Off we go again. Time to make the entire journey back, often under threatening skies.

"125cc motorcycle for sale. Almost new condition."

I made it through this obstacle without any outside help: I'm making progress!

My friend went through an absolute nightmare when he knocked over a child who had practically thrown himself under his wheels. Thankfully, no one was injured, but it gave us all a terrible scare. Fifteen days after the cyclone, nothing had changed. No repair work had been undertaken anywhere. When I returned in 2025 to work on the Gasy Stories project, the Mahavavy and Ifasy bridges still had not been repaired. Looking back, it was rather naïve of me to think that things would have improved in just fifteen days.

Waiting for a boat to become available so we can cross.

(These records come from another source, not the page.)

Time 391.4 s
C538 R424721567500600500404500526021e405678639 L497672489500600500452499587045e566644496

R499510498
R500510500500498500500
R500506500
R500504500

Just another day at the office !

Hydration break.

So once again, we had to cross the rivers in canoes, although this time without any mechanical damage. Right up to the very last moment, nothing went smoothly. Having left Ambanja very early in the morning, we arrived in Port Ankify at 7:45 a.m., ready to board for Nosy Be. The boat captain informed us that departure would take place around 8:30 or 9:00 a.m. We simply had to wait for a refrigerated truck carrying goods to Nosy Be, which, he assured us, would arrive at any moment. We ended up waiting for that truck for eight hours.

After eight hours of waiting, we're told to move the motorcycles out of the cargo hold to make room for a herd of zebu cattle.

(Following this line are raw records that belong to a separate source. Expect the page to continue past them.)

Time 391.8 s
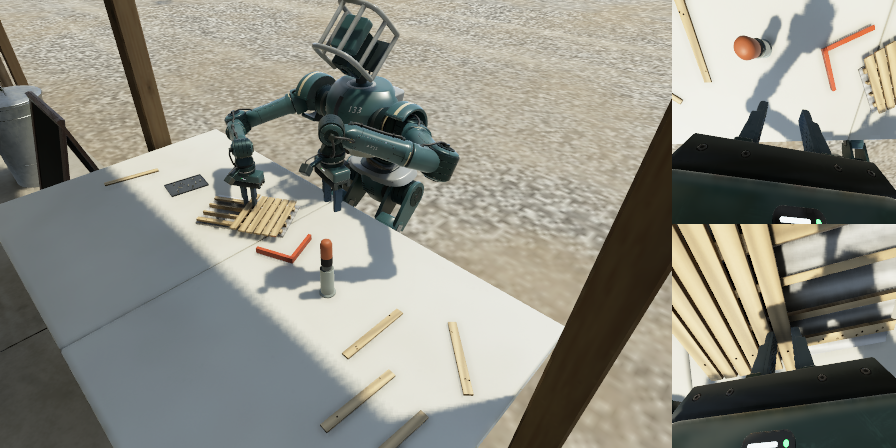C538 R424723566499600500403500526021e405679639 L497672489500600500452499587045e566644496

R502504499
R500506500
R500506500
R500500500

Late in the day, we had to move the motorcycles out of the cargo hold and into the passenger area so that a herd of zebu cattle could be loaded on board. We arrived in Nosy Be in the middle of the night and under a torrential downpour, wading and slipping through zebu dung as we disembarked. Nothing was spared us—not even in the very last minute of the journey!

As a result, we're taking up quite a bit of space, with the motorcycles right in the middle of the passengers!

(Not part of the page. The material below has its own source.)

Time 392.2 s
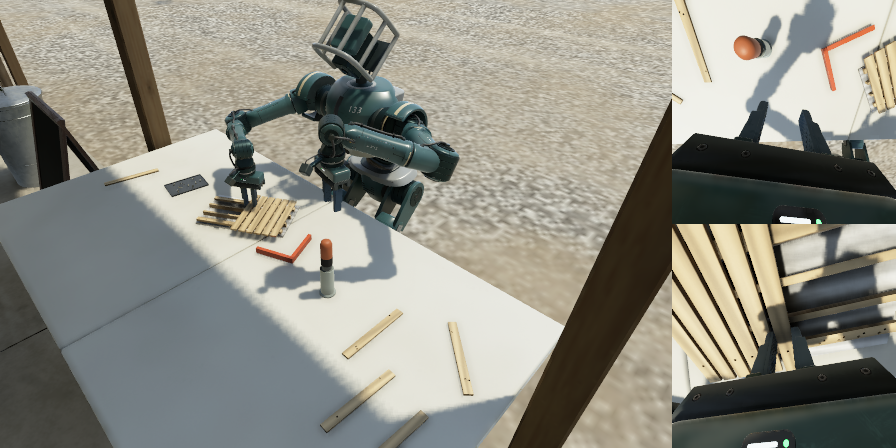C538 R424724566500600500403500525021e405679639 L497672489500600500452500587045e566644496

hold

What an adventure! As soon as we settled back into Nosy Be, I put the motorcycle up for sale on a few local Facebook classifieds pages and quickly found a buyer. I asked for a deposit and arranged to complete the sale the day before my flight home. An excellent deal for both of us.

In Nosy Be, I visited all the classic attractions (Nosy Komba, Nosy Sakatia, Andilana, Mount Passot, Lokobe, and many others). As Nosy Be is Madagascar's most popular tourist destination, the internet is already full of information about these excursions, so I won't dwell on them here.

The most impressive excursion, for me, was the day spent on Nosy Iranja. I've seen some beautiful beaches in my life, but never one as stunning as Nosy Iranja! It regularly appears in rankings of the world's most beautiful beaches, yet many of the other beaches featured in those lists are located in extremely expensive destinations such as Tahiti or Bora Bora.

Nosy Iranja, a true gem.

For the equivalent of around thirty euros, I was taken by boat to this earthly paradise and served freshly cooked fish and lobster. I was lucky: the weather that day was exceptional, and there were very few tourists. I've been told that spending a night on Nosy Iranja is an experience truly worth having—you can even witness sea turtles hatching at dawn—but by then I was nearing the end of my trip and my budget was running low while I waited to sell the motorcycle.

I've never seen water as clear as it is at Nosy Iranja.

Looks like I'm the king today... (le roi = the king)

Children running along a beach in Nosy Be.

And so ends the first part of my story. In the next chapter, I will tell you how I returned fifteen months later, this time entirely on my own, to finally complete the road trip we had originally planned and bring the Gasy Stories street photography project to life!

After all those adventures, I think I've earned the right to do some proper TOURIST stuff.